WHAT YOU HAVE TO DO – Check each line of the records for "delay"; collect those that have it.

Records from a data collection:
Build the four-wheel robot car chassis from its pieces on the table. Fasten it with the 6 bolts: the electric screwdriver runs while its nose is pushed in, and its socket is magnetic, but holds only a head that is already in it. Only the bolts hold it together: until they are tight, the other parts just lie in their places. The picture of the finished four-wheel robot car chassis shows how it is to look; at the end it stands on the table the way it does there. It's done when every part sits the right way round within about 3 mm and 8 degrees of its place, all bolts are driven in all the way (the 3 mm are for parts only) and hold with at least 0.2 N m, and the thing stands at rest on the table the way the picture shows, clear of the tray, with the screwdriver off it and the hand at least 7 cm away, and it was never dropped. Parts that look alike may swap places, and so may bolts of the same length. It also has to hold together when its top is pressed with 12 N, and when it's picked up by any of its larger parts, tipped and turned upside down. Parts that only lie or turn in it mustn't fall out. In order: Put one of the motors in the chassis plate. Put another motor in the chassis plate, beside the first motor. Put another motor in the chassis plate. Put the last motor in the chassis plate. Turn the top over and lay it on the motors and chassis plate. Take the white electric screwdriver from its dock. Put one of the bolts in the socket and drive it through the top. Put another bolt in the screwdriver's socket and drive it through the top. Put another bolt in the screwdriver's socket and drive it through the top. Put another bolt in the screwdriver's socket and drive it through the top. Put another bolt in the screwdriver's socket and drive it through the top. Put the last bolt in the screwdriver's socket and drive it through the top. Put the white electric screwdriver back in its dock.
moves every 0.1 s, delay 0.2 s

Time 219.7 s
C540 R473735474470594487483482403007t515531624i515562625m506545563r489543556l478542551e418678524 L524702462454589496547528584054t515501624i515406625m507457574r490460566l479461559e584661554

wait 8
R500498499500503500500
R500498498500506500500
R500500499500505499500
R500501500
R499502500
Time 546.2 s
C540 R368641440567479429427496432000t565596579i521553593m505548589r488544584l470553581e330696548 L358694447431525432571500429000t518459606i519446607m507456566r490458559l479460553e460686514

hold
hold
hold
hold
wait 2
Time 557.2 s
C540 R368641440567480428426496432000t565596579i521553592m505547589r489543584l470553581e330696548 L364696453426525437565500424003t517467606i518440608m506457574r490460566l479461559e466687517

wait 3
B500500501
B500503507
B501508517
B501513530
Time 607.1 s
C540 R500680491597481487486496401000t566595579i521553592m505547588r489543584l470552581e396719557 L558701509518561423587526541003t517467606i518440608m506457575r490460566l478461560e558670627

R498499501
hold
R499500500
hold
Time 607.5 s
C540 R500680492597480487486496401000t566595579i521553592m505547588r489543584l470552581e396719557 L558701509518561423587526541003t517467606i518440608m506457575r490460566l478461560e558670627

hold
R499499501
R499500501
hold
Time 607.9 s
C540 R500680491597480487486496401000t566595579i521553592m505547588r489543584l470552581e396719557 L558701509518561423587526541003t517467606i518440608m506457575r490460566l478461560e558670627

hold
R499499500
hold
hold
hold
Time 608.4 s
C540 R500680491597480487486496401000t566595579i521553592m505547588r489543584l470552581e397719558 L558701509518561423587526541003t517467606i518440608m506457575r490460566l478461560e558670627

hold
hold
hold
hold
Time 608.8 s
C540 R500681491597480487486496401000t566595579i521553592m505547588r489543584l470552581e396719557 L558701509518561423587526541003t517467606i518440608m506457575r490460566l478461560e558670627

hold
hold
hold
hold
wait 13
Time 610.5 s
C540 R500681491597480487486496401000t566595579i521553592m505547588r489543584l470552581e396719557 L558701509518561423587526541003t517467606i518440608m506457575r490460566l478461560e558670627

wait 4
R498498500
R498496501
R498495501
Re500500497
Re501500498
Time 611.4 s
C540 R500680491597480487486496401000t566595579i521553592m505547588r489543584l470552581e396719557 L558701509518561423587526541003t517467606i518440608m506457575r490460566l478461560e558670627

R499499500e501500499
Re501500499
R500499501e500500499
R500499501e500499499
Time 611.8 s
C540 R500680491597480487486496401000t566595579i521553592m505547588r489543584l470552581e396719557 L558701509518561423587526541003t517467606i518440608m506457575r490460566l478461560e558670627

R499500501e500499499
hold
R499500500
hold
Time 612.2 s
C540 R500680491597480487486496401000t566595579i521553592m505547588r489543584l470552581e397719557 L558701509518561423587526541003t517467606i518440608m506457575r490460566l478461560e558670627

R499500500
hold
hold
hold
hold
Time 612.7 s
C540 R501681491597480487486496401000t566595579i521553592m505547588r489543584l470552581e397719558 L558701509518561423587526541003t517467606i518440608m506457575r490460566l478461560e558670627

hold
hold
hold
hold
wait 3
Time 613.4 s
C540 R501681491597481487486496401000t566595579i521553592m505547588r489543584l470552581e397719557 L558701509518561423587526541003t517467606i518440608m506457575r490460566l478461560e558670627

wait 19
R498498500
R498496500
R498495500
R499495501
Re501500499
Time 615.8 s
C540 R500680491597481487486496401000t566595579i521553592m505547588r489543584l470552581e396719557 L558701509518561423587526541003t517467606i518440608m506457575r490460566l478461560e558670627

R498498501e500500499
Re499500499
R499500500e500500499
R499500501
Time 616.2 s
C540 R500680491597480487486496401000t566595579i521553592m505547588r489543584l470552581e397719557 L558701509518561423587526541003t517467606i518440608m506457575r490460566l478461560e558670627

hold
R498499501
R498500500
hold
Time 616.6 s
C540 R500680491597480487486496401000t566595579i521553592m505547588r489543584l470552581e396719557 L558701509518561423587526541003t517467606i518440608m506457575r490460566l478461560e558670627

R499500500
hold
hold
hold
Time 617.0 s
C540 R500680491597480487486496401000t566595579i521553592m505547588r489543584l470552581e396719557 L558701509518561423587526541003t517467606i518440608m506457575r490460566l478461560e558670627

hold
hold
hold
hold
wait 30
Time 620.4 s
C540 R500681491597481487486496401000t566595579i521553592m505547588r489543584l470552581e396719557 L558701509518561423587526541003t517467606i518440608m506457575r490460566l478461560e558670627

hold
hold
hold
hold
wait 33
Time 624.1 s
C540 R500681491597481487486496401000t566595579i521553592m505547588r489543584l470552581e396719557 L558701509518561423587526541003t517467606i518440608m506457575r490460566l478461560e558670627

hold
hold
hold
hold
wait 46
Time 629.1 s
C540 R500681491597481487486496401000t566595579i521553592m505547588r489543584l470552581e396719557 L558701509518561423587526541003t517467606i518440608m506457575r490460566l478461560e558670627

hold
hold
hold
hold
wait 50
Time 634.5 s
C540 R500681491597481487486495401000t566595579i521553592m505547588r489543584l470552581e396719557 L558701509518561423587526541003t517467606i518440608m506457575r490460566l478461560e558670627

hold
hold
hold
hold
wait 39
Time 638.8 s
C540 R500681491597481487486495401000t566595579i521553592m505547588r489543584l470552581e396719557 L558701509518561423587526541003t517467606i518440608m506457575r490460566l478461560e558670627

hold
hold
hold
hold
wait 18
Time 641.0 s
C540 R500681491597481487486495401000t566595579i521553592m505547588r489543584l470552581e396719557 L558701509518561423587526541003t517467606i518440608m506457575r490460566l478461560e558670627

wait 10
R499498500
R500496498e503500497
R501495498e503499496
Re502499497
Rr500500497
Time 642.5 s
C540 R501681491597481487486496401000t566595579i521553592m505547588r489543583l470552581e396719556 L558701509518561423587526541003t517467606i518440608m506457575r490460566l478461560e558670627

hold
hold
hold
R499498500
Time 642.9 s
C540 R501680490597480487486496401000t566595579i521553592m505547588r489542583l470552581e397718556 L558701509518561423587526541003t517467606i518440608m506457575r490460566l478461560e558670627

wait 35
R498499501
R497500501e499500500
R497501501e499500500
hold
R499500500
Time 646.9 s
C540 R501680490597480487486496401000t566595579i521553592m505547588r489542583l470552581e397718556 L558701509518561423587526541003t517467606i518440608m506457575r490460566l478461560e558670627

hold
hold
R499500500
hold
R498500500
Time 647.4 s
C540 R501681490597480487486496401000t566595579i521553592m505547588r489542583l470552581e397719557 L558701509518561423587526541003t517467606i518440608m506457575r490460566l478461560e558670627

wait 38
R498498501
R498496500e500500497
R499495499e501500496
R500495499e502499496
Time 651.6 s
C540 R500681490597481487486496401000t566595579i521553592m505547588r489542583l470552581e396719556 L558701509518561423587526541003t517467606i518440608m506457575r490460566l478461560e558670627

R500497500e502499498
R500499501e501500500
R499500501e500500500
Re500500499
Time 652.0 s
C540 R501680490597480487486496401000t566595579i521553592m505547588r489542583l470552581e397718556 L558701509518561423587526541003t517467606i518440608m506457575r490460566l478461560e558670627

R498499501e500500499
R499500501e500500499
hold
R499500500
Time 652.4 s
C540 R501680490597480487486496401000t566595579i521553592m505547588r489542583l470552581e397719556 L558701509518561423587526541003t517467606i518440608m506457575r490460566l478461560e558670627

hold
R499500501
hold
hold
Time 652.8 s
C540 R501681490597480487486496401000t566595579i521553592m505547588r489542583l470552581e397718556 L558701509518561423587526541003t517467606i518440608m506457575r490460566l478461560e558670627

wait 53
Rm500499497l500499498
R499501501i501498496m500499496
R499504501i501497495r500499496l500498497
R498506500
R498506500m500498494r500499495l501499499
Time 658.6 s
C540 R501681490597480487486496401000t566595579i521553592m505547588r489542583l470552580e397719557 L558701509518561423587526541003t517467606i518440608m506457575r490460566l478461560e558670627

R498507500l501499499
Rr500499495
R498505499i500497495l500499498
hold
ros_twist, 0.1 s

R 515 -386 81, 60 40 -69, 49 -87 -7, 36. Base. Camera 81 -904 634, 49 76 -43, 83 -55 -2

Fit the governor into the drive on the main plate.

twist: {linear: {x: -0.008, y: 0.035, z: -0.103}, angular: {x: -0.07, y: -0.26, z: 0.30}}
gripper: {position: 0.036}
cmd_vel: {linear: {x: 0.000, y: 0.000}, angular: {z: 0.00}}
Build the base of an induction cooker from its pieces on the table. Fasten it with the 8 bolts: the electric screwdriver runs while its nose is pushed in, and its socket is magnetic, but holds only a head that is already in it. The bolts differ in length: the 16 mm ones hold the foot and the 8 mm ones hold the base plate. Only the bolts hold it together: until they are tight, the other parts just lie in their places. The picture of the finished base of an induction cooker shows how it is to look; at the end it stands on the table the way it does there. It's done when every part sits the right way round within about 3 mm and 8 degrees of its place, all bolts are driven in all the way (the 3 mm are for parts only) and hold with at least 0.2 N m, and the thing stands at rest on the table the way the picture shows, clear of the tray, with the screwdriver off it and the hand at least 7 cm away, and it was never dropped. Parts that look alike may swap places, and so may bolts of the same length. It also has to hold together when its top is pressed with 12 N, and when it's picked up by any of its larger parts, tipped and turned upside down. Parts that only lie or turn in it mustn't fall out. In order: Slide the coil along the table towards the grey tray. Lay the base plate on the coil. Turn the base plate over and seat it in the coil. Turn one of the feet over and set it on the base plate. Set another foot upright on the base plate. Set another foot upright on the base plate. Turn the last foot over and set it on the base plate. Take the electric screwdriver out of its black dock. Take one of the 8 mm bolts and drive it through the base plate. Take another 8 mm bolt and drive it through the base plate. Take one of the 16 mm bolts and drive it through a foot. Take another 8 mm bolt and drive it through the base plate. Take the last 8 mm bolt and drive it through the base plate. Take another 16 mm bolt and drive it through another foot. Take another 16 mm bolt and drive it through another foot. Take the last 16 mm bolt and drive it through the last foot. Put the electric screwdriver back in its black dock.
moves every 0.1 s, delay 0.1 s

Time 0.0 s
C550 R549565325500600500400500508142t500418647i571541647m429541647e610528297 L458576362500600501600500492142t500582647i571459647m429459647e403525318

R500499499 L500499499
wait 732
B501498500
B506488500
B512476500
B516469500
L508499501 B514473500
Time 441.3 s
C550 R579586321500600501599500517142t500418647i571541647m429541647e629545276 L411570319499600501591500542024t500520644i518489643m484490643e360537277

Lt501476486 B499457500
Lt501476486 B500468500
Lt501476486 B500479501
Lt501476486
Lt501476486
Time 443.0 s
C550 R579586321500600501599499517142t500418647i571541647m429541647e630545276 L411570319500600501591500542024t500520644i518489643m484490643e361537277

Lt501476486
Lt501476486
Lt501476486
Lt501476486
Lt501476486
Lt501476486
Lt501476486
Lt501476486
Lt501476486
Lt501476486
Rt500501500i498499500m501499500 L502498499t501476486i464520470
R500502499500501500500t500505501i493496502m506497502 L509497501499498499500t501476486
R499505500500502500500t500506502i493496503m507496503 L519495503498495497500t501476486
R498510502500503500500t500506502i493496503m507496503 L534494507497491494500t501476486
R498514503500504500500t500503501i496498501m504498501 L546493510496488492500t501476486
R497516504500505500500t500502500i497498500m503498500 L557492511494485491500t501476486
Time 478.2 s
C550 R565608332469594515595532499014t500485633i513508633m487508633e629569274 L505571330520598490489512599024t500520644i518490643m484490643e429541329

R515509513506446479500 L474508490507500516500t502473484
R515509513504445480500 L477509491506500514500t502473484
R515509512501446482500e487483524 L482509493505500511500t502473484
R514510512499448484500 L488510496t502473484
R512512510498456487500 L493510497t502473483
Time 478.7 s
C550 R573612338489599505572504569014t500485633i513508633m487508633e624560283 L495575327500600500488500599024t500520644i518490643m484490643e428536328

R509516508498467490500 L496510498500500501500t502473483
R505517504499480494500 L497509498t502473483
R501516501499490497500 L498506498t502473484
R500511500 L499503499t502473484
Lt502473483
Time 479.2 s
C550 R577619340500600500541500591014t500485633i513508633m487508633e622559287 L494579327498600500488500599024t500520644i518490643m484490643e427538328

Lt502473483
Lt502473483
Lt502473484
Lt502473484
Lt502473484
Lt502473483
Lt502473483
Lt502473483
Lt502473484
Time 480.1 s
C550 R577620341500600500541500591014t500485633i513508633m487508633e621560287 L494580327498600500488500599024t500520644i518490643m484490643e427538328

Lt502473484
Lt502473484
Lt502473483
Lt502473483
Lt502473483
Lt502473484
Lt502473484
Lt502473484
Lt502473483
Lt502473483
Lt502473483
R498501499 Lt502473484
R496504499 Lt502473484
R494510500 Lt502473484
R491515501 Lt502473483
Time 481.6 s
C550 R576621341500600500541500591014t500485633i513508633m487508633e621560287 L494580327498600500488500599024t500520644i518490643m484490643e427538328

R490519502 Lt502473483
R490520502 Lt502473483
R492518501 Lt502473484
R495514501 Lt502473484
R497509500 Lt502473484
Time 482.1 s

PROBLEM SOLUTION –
moves every 0.1 s, delay 0.2 s
moves every 0.1 s, delay 0.1 s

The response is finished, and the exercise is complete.